“Psychology has two traditional models of learning, classical and operant conditioning. In classical conditioning an agent learns the association of features, food and bell ringing in Pavlov’s famous example, provided the features meet various conditions, such as proximity of time of occurrence. Measured by drops of saliva, Pavlov’s dogs learned to expect food from bell ringing, and I count that as learning an association, but they did not learn anything about causation—they did not learn the effects of any intervention; for example, how to bring about or to prevent either the presentation of food or the ringing of the bell.
Some associations between a prior feature and a subsequent feature hold because the occurrence of the first feature caused the occurrence of the second feature, and some associations hold for other reasons—often because some third feature caused both the first and the second: Pavlov (or his assistants) caused both the bell to ring and the food to appear. By contrast, in operant conditioning an agent learns both an association and at least a fragment of a causal relation. Skinner’s pigeons learned that pecking a target is associated with the appearance of food pellets, and they learned at the same time how to control or influence the appearance of food pellets—by pecking the target.That partial causal knowledge was evidenced by an acquired skill, a competence at bringing about the presence of food by appropriate pecking, and of course not by anything linguistic.

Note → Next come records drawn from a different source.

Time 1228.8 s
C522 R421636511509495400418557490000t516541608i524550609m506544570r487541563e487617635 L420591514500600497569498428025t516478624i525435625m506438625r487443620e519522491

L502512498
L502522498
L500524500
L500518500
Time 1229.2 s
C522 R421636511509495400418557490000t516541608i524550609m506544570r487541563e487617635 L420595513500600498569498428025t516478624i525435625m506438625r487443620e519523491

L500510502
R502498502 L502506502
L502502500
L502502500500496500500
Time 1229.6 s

Skinner and his assistants arranged the mechanism, but given that mechanism each bird learned a causal conditional: if it pecks, food appears.

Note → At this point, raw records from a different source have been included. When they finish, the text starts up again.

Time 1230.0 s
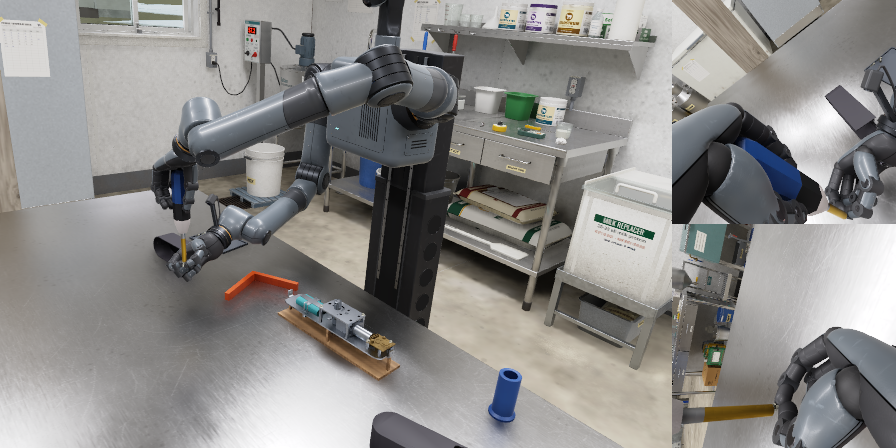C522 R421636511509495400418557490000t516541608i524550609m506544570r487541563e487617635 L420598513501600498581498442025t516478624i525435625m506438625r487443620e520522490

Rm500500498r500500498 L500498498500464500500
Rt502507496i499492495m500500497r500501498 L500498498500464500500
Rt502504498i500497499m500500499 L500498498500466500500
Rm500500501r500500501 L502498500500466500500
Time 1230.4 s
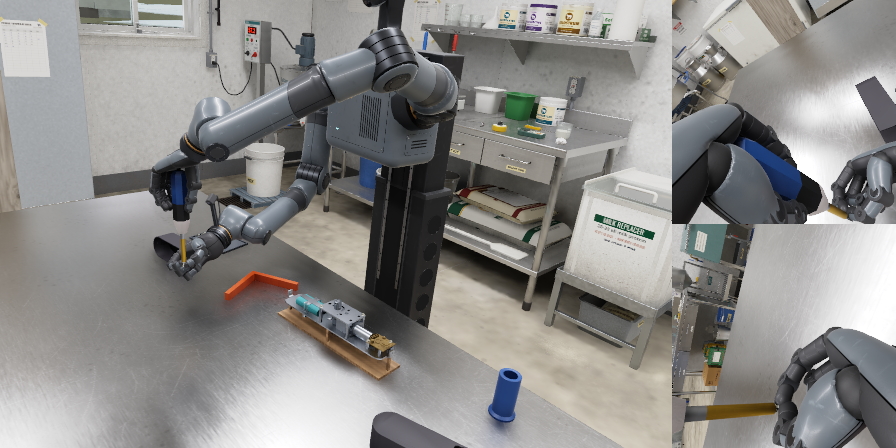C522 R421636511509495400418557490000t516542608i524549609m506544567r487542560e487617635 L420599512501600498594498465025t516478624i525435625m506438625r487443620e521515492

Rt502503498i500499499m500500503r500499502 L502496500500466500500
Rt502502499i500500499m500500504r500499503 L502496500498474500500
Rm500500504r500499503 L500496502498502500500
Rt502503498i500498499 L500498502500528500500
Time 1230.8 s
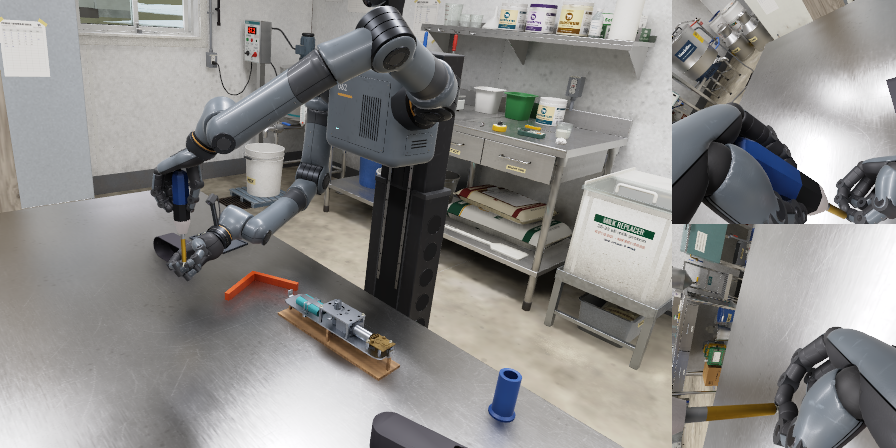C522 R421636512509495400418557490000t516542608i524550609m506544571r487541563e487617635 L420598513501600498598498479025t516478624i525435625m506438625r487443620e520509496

The causal knowledge acquired in operant conditioning may be radically incomplete if it is confined to implicit knowledge of the effects of the learner’s own actions, and not generalized to yield an understanding of the effects of other sources of intervention. It is one thing to know that if I peck on the target, a food pellet will appear, another to knowthat if there is a blow on the target, from whatever source, a food pellet will appear. A full causal understanding separates events that are subject to a system of causal relations from interventions that alter them, and implies a general grasp of the relevant interventions. Learning by imitation seems to indicate a more complete causal understanding. Meltzoff and Moore (1977) showed that very young babies imitate some of the actions of others, and of course older children and adults imitate all the time. Imitation can be for its own sake, from which useful consequences may later be discovered, or may be acquired along with knowledge of the consequences of the act imitated. In the latter case, imitation is the manifestation of an efficient way of acquiring causal knowledge, a way that identifies an act as a generic kind, that recognizes the causal power of the kind, and that recognizes the agent’s own action as an instance of the kind, no matter how different from the observed action of another one’s own action may look or feel to oneself. There is, of course, a reverse inference, from observation of the consequences of one’s own actions to knowledge of the consequences of like actions by others.
Learning causal relations from observations of others’ actions is essential for the accretion of causal knowledge that constitutes culture. It is, therefore, interesting that recent studies suggest that nonhuman primate modes of learning by imitation may be seriously limited in comparison with humans, either because they do not imitate, or do not learn from observations of others the consequences of imitated actions.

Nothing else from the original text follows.